Жалитвослов
Шрифт:
И пока он говорил это, пока задавал эти, в общем-то, риторические вопросы, ибо отвечать на них никто не собирался, — каждый занимался своим привычным делом: кто замешивал глину, кто растаскивал рухнувшую во время пожара кровлю, — он почувствовал, что в нем вдруг начали происходить какие-то геологические процессы, что-то сдвигалось, что-то смещалось, его начало трясти, все сильнее и сильнее, потом почва ушла из-под ног, и его стало бросать и бросало так, что он умолк на начатом было слове и только держался, чтобы не упасть.
Он и раньше переживал землетрясения, но такого еще не случалось. Многие дома его рухнули, а большие здания стояли в трещинах, опасно было заходить в них. Густое облако пыли вознеслось над ним, и не слышно было сквозь пыль ни крика, ни плача, — настала мертвая тишина.
Он тоже растерянно молчал. Первым его побуждением было сказать, что это не он, это землетрясение. Но оправдываться было не перед кем: никому его оправдания не были нужны. А когда первые доброхоты начали растаскивать развалины
Но что была его растерянность при виде себя самого в сравнении с отчаянием и растерянностью живущих в нем людей! Они бродили меж развалин и громко звали своих родных, погребенных под рухнувшими жилищами. Его переполнял стон. Вопили и стенали оставшиеся в живых, заходясь в плаче по своим погибшим, кричали раненые и беззвучно и страшно раскрыты были в крике рты мертвых, которых вытаскивали из-под груд кирпича. Он напряженно вглядывался в своих жильцов, на время позабыв о себе. Их горе было непомерно. До этого он знал их промышлявшими торговлишкой, спорившими из-за веса монеты, измерявшими на глаз благополучие соседа, и всегда висела над ними какая-то надежда, и вечно присутствовала, что бы они ни делали, — отстраивали ли свои дома, разрушенные очередным набегом, восстанавливали ли торговлю, расстроенную войной. Но на этот раз, похоже, их стукнуло посильнее. Настал уже второй день после землетрясения, развалины начинали смердеть, люди разбирали их, закрыв лица белыми косынками, полуголые, в пыли, складывая трупы рядами в сторонке, и тут он нашел момент, чтобы предложить: перенесите в сторону и меня! Ведь я умер, разве вы не видите? Мне уже не отстроиться, ибо место, на котором стою, заклеймено. Всяк проходящий не преминул ударить меня. Теперь же ударили сильно, и вот, лежу в руинах за то, что, как блудница сидел на путях и отдавался всякому, кто хотел меня. Перенеся меня, вы потеряете в торговле, но зато обретете покой и тишину жизни.

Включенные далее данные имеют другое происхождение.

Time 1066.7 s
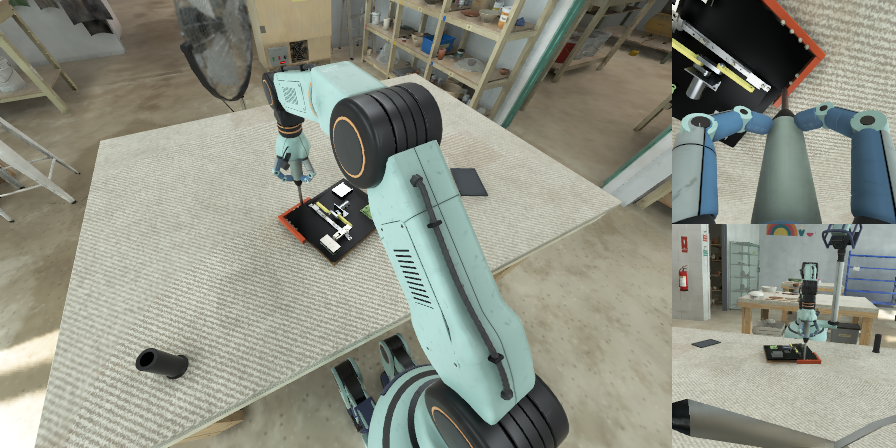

Но к тому времени тела уже похоронили, и развалины разобрали, и вновь начали строить дома. Как делали испокон, они вновь начали строиться на прежнем месте, и он вдруг умолк. Он понял, что хочет быть глиняным карьером. Чтобы никаких домов, никаких построек, а вернее, давным-давно оплывшие от них холмики, и чтобы эту землю забирали открытым способом, и сотни гончарных кругов лепили из нее кувшины и горшки, наглядно иллюстрируя бейты и рубаи о глазах возлюбленной, впечатанных в пиалу для вина. А потом, когда этот плотный, слежавшийся курган, бывший когда-то городом, а теперь превратившийся в ряды печных горшков, сроют до основания, лежать на этом месте пустым, освобожденным пространством и дышать, дышать…
Не быть.
Давно был застроен вновь, но сам этого даже не заметил. Бездумье, тяжкое, как известняк, завладело им, когда он понял, что худшие его опасения подтвердились. Равнодушно смотрел он на постройки, возводимые в нем, — что с того, что они красивы? Ведь они так же нереальны и пусты, как и он сам. Завтра он проснется, поищет, а их нет. И он даже вяло удивлялся иногда, когда видел, что иное здание стоит дольше других, уцелевая в войне.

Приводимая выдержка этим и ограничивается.